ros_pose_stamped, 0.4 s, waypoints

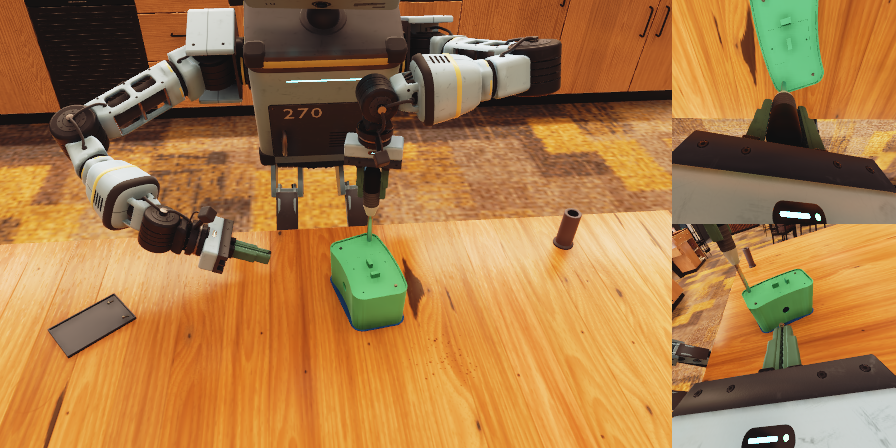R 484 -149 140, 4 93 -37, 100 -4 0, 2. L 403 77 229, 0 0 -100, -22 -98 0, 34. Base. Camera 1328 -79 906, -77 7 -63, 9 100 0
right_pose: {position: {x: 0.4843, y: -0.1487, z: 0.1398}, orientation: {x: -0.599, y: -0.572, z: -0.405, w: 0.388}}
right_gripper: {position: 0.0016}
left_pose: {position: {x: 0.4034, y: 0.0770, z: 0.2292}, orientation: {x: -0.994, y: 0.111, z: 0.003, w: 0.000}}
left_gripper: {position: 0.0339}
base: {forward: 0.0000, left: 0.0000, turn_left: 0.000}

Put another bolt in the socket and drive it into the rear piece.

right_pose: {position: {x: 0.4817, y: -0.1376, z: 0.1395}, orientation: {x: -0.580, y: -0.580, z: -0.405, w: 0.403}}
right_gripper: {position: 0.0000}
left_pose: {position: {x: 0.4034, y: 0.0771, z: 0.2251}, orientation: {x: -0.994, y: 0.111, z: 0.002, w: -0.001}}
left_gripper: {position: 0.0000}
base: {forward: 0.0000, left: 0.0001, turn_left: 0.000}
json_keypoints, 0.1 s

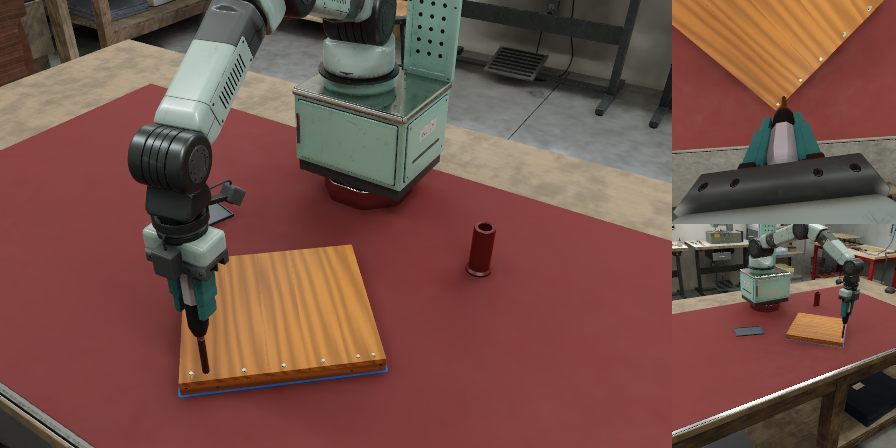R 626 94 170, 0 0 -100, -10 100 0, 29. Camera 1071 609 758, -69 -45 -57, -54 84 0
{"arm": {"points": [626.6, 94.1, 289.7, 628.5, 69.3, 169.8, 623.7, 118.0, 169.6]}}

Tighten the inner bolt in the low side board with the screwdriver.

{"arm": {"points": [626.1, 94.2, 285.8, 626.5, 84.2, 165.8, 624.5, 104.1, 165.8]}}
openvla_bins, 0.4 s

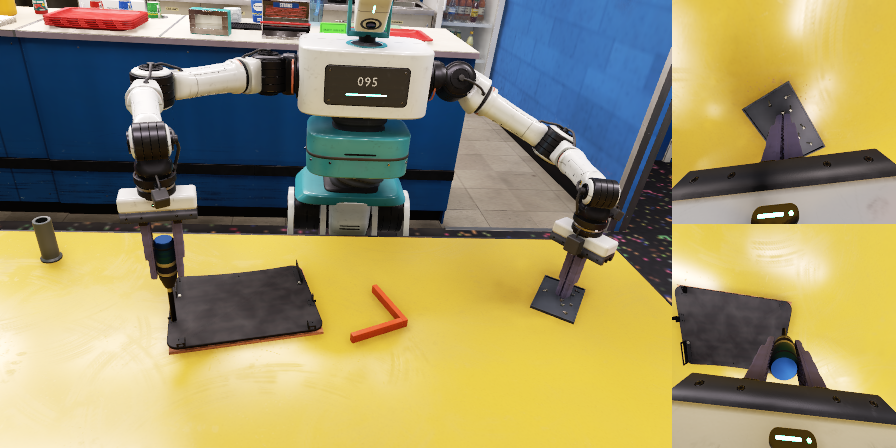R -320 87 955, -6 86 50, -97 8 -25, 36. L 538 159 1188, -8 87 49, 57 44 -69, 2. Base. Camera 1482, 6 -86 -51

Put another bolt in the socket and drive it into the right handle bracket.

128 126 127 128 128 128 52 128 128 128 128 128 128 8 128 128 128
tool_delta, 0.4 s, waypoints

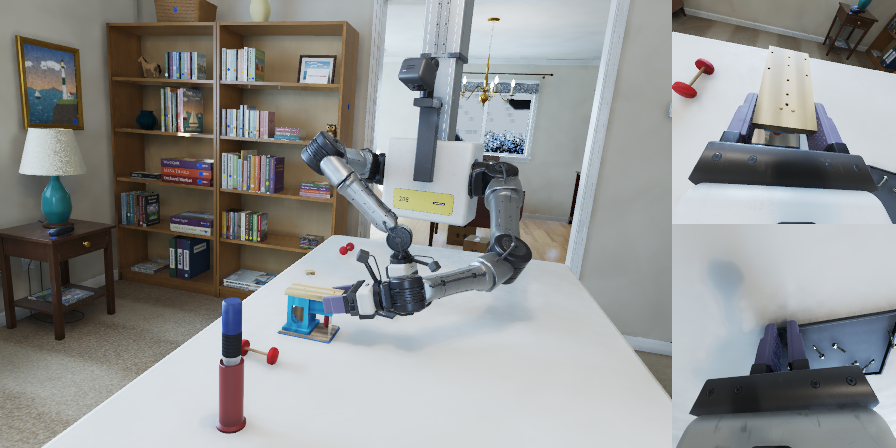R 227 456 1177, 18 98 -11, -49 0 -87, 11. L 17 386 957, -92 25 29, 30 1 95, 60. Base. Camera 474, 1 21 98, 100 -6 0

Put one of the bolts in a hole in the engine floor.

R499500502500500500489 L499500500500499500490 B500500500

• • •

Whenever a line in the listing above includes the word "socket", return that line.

Put another bolt in the socket and drive it into the rear piece.
Put another bolt in the socket and drive it into the right handle bracket.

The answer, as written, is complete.